Systemic-onset juvenile idiopathic arthritis: a challenge for the dermatologist.

DOI:

https://doi.org/10.26326/2281-9649.35.4.2825

How to Cite

Barreto-Castilla V., Torres-Langhammer P., Rodriguez-Lechtig B., Giraldo M.J., Velandia Siabato A., Motta A. 2025. Systemic-onset juvenile idiopathic arthritis: a challenge for the dermatologist. Eur. J. Pediat. Dermatol. 35 (4):219-22. 10.26326/2281-9649.35.4.2825.

Authors

Barreto-Castilla V. Torres-Langhammer P. Rodriguez-Lechtig B. Giraldo M.J. Velandia Siabato A. Motta A.
pp. 219-22

Abstract

Systemic-onset juvenile idiopathic arthritis (sJIA) is a rare but potentially life-threatening inflammatory condition affecting children. Its evanescent skin eruption may represent a crucial diagnostic clue.
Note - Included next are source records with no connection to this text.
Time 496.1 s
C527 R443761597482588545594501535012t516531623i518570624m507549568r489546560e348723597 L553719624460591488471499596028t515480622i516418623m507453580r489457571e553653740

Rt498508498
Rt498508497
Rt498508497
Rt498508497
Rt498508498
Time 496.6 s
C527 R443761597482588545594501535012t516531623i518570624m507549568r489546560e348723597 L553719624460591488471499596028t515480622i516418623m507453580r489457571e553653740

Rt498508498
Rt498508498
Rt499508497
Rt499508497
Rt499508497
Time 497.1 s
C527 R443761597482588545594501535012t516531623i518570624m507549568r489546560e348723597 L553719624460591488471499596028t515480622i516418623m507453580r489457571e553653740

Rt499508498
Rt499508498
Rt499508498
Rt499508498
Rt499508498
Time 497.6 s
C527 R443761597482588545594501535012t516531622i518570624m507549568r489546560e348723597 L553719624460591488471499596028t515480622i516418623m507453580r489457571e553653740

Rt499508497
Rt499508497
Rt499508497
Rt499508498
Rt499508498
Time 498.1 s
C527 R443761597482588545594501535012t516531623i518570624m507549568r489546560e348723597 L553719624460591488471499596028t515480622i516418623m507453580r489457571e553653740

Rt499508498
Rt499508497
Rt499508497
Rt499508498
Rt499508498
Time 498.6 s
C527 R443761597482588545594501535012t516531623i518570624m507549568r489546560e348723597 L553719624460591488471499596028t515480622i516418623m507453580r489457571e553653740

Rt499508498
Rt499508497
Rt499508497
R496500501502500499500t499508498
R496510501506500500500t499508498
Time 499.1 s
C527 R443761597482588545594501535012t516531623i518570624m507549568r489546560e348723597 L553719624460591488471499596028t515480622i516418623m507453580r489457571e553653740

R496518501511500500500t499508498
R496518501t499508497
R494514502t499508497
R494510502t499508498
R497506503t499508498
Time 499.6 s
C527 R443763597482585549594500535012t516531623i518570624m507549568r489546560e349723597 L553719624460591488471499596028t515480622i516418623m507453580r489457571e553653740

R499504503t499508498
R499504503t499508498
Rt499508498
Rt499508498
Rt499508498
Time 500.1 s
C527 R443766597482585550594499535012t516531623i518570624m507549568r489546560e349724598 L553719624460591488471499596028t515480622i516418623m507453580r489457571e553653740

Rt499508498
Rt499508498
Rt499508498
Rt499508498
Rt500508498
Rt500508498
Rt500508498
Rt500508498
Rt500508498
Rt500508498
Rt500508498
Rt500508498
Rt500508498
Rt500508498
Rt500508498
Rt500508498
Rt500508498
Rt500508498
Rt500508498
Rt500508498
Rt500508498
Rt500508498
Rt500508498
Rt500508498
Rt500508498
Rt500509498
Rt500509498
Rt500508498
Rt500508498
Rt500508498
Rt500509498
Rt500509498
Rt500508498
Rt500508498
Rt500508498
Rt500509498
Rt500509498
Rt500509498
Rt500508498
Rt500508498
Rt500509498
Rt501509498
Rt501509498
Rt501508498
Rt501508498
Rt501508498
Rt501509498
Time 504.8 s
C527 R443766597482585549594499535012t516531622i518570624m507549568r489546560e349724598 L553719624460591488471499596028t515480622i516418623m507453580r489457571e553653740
We report the case of a 2-year-old boy presenting with daily high spiking fevers, arthralgia, and a transient salmon-colored maculopapular rash coinciding with febrile episodes. Physical examination and laboratory findings – including leukocytosis, elevated inflammatory markers, and hyperferritinemia – supported the diagnosis of systemic-onset juvenile idiopathic arthritis associated with partial macrophage activation syndrome (MAS). Ultrasound confirmed arthritis in multiple joints. Initial treatment with systemic corticosteroids and methotrexate was later escalated with the addition of cyclosporine and tocilizumab, resulting in clinical improvement. This case highlights the importance of recognizing the subtle and fleeting cutaneous signs of this disease, which may precede or accompany systemic symptoms. Dermatologists play a key role in the early recognition and referral of such cases to pediatric rheumatologists.